На несколько вопросов Спыхалы Антек ответил неохотно, и даже, можно сказать, невежливо. Оля забеспокоилась. Может, захмелел от водки, которой угостила их бабка? Водка была крепкая, настоянная на черной смородине и выдержанная несколько лет. Видно, понравилась мальчикам, и они выпили ее слишком много.
Впрочем, Ромек сразу же пошел к лошадям и завалился спать в закутке позади овина, там, где Анеля первое время прятала Антека. Бабушка, однако, чувствовала себя неважно и сразу же после ужина снова легла. Оле была приготовлена постель в той же комнате на диване. Спыхале и мальчикам Анеля постелила в горнице.
Оля еще немного посидела с сыновьями.
— Слыхала, мама? Антек не хочет ехать с нами в Варшаву, — сказал Анджей. — Он считает, что здесь ему будет безопаснее.
— Ты что же, Антек, не будешь учиться? — спросила Оля.
— А ты думаешь, мама, немцы дадут нам учиться?
Анджей иронически улыбнулся.
— Знаешь, Антек, мама держится того же мнения, что и тот немец, который говорил с нами: «La guerre est finie». Маме кажется, что мы возвращаемся домой и начнется нормальная жизнь.
Антек пожал плечами.
— А там уже ничего нет — ни дома, ни дела, ни вещей, может, даже и самой Варшавы уже нет. Знаешь (Антек только сейчас сообщил Анджею эту важную новость), вчера подписана капитуляция. По радио было сообщение. Варшава сдана.
— А Стажинский?
— Стажинский служит по-прежнему.
— Вот видишь, — сказала Оля, — жизнь входит в норму.
— Да ты что, мама, — Анджей рассердился, — ты и в самом деле так думаешь? Станем слугами Гитлера, и все придет в норму?
— Именно поэтому я и не поеду с вами, — серьезно сказал Антек. — Я не могу спокойно слушать то, что сказала мама. Все придет в норму! Да как может, я вас спрашиваю, прийти в норму? После всего того, что произошло? Как можем мы вообще мириться со всем этим?
Анджей добавил:
— И наверняка не смиримся.
Оля вздохнула.
— Я понимаю, — сказала она, — но надо же еще немного пообольщаться. Поговорим обо всем в Варшаве. Трудно судить на расстоянии. Ты правда не едешь с нами?
— Я уже сказал, мама. В общем, когда вы там осмотритесь, Анджей напишет мне. Не исключено, что и в Варшаве что-нибудь можно будет сделать.
— А ты думаешь, будет такая работа? — с тревогой спросила Оля.
— Так ведь вряд ли все сразу успокоится. Думаю, в лесах много наших разбитых частей…
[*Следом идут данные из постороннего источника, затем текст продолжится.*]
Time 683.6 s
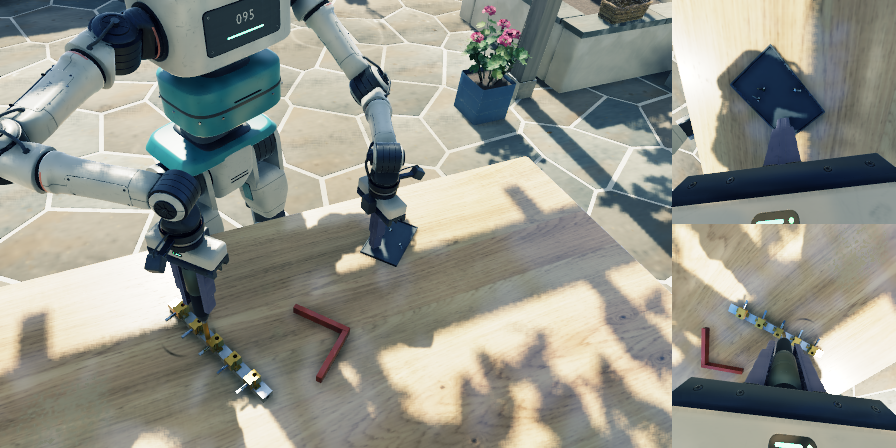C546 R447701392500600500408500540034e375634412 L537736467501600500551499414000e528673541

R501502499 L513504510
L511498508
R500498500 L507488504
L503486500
— Да разве им справиться с регулярной немецкой армией?
— Ведь мы не одни. Ты ведь слышала, у нас есть союзники.
Это сказал Анджей, но Антек только рассмеялся.
— Много они нам помогли!
— Собственные силы — это маловато.
— Да ну к черту все это. Лучше всего, как Ордон{63}
, подвести фитиль под редут и взорвать все это. Другого выхода нет. Конец.Оля встала.
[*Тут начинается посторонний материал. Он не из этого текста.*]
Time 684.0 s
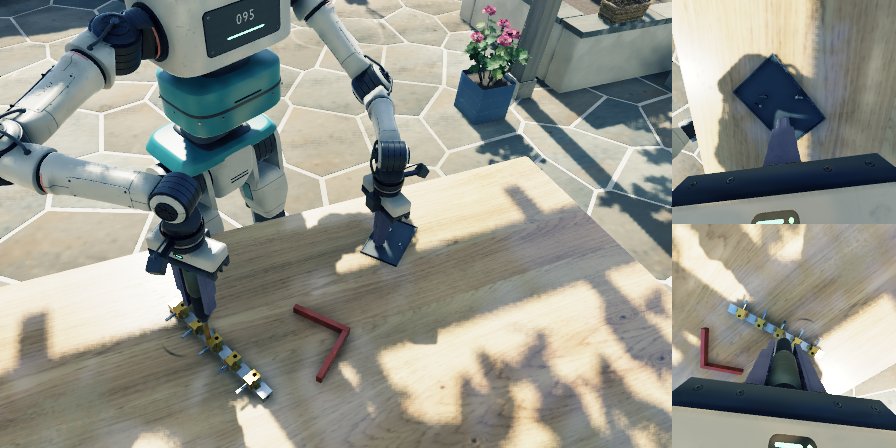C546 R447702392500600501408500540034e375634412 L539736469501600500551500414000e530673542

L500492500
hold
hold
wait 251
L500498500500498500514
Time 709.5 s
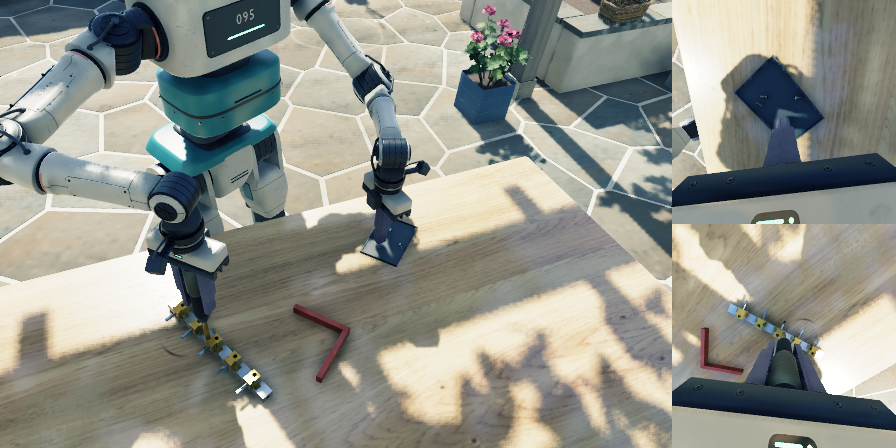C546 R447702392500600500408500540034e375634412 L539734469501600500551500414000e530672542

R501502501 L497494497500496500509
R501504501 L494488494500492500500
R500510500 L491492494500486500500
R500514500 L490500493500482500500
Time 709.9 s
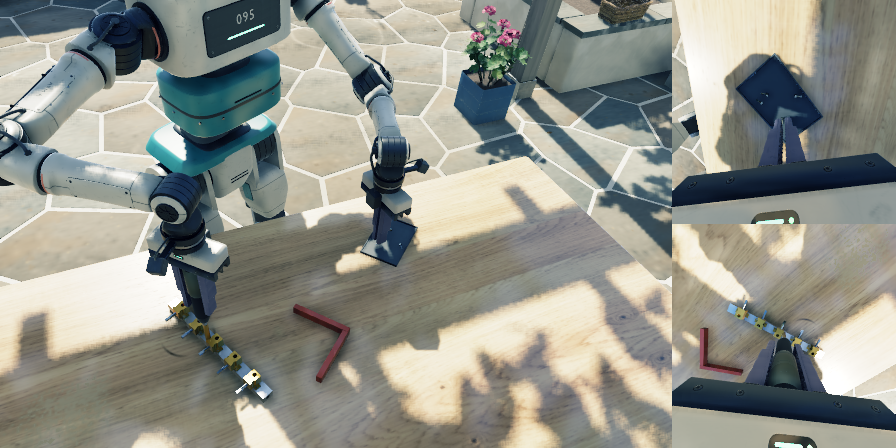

— С вами невозможно говорить, пойду к маме, лягу. Вы пессимисты, послушать вас, так просто страшно становится. Лучше поспать хоть немножко.
— Завтра надо выехать пораньше, — сказал Анджей.
— И вы идите спать, пессимисты мои, — сказала Оля, целуя Антека.
— Только пессимизм и может нас спасти, — рассмеялся Анджей.